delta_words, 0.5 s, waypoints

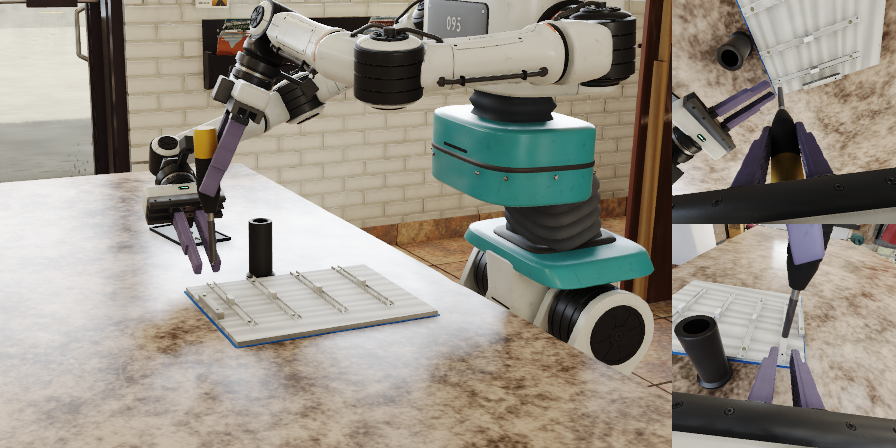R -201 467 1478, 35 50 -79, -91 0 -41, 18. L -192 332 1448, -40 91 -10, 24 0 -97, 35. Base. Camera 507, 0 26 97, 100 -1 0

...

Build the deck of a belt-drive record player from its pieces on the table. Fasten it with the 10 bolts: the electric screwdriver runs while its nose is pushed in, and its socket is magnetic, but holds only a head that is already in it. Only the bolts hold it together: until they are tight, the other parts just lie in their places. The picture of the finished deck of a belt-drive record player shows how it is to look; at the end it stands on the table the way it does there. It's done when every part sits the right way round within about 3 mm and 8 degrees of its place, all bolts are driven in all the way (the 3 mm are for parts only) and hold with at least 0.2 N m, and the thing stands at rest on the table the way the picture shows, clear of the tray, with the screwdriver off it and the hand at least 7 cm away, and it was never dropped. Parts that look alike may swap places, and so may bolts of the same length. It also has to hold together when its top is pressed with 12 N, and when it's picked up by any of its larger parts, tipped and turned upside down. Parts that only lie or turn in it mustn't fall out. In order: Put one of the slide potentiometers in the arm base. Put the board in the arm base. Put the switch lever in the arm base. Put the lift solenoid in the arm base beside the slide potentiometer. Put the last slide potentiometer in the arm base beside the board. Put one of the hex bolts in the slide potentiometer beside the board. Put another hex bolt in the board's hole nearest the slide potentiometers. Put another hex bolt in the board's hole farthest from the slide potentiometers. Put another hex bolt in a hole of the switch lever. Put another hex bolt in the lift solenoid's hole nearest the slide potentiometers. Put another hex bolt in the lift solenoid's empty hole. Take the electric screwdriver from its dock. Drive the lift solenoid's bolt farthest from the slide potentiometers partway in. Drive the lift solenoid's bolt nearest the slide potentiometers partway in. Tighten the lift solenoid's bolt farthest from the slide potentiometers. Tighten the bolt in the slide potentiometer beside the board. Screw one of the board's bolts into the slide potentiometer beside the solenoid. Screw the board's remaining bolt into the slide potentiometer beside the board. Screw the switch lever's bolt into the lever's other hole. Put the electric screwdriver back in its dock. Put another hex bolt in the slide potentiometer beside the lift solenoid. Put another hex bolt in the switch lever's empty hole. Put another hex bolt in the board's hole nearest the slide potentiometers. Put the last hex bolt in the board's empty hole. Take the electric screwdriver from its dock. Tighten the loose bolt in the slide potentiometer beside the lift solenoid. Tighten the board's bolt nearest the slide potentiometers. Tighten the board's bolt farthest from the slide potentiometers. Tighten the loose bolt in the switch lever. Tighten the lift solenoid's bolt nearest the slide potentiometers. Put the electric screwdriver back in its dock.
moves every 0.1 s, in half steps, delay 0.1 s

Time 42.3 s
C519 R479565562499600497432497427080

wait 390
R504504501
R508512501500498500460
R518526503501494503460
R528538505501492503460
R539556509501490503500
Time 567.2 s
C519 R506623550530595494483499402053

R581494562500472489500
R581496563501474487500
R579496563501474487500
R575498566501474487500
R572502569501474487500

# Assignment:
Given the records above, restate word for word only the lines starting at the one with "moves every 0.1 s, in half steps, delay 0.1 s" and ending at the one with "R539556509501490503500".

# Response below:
moves every 0.1 s, in half steps, delay 0.1 s

Time 42.3 s
C519 R479565562499600497432497427080

wait 390
R504504501
R508512501500498500460
R518526503501494503460
R528538505501492503460
R539556509501490503500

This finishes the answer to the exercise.